La violenza, il razzismo, il conformismo e il totalitarismo del fascismo raccontati dal cinema dell’Italia repubblicana
Si può ben dire che l’inizio dell’opera di rimozione della tragica esperienza del fascismo dalla memoria pubblica è coinciso con la sua caduta, il che ha permesso quella sorta di minacciosa continuità tra il ventennale regime totalitario e molti settori e apparati dello Stato repubblicano.
Conclusa l’esaltante, ma brevissima, stagione del Neorealismo, che produsse capolavori tutt’oggi ammirati in tutto il mondo, anche nel rinato cinema italiano del dopoguerra il fascismo, così come la Resistenza, scomparve dagli schermi italiani almeno sino all’inizio degli anni sessanta del novecento.
L’oscuramento del fascismo al cinema per un quindicennio era il frutto della rapida rimozione del passato e dell’indulgenza verso il regime, come se il fascismo fosse stato una semplice parentesi nella storia italiana, estranea alla sua tradizione e senza responsabilità da parte del popolo italiano, presentato come vittima della barbarie fascista.
Nel 1947 a questo frettoloso “colpo di spugna” generalizzato e a questa malintesa opera di pacificazione nazionale si aggiungeva il ripristino della censura con le stesse modalità disciplinate dalle norme fasciste del 1923, una censura che interveniva preventivamente nella stesura dei soggetti cinematografici e, successivamente, sull’opera realizzata.
A dimostrare la difficoltà, materiale e mentale, di uscire dal fascismo anche nei primi anni della Repubblica, ricordiamo alcuni dei più eclatanti interventi censori sul cinema.

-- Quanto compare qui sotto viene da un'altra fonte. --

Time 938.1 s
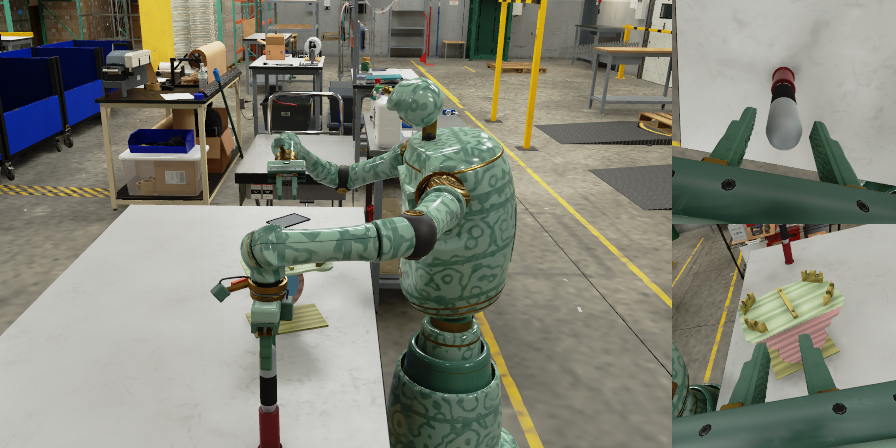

La censura non mancò di intervenire quando alcuni film vietati durante il regime fascista vennero proposti al pubblico italiano dopo la guerra, come nel caso de Il grande dittatore che Charlie Chaplin girò nel 1940. Prima di essere ammesso in Italia nel 1949, il film subì il taglio di tutte le scene dove compariva la moglie di Bonito Napoloni (un esplicito riferimento al Duce), per non urtare la sensibilità della vedova di Mussolini, Rachele Guidi, ancora vivente.
Il film Casablanca del 1942, diretto da Michael Curtiz, imperniato sulla storia di un amore impossibile all’interno della Resistenza al nazismo, venne proiettato in Italia nel 1946, solo dopo che, nel doppiaggio, la frase riferita al sostegno fornito dal protagonista alla resistenza etiope contro l’invasione colonialista italiana, diventava un incomprensibile “aiuto fornito ai cinesi”, mentre vennero eliminate tutte le scene in cui compariva l’ufficiale italiano di collegamento con i nazisti.
Nel 1953 con il suo film Anni facili Luigi Zampa denuncia il trasformismo e il camaleontismo fascista del dopoguerra che hanno permesso la sua sopravvivenza nella burocrazia ministeriale. Prima di arrivare al via libera censorio la sceneggiatura dovette essere riscritta tre volte e, alla sua uscita, il film, venne immediatamente sequestrato con l’imposizione del taglio di seicento metri di pellicola e del divieto di esportazione all’estero in quanto considerato lesivo dell’immagine dell’Italia.
Sempre nello stesso anno l’episodio più grave dell’autoritarismo e della repressione censoria contro il cinema. Nel 1953 due scrittori di cinema, Guido Aristarco e Renzo Renzi, pubblicarono su “Cinema nuovo” l’ipotesi di sceneggiatura di un film sulla disonorevole, non solo militarmente, campagna di Grecia a fianco dell’esercito tedesco, intitolato L’armata s’agapò.
La giustizia militare li accusò di vilipendio e denigrazione delle forze armate e li fece arrestare. I due autori furono condannati a sette mesi di galera, in parte scontati nel carcere militare di Peschiera. La corte di giustizia militare era composta da militari ex repubblichini.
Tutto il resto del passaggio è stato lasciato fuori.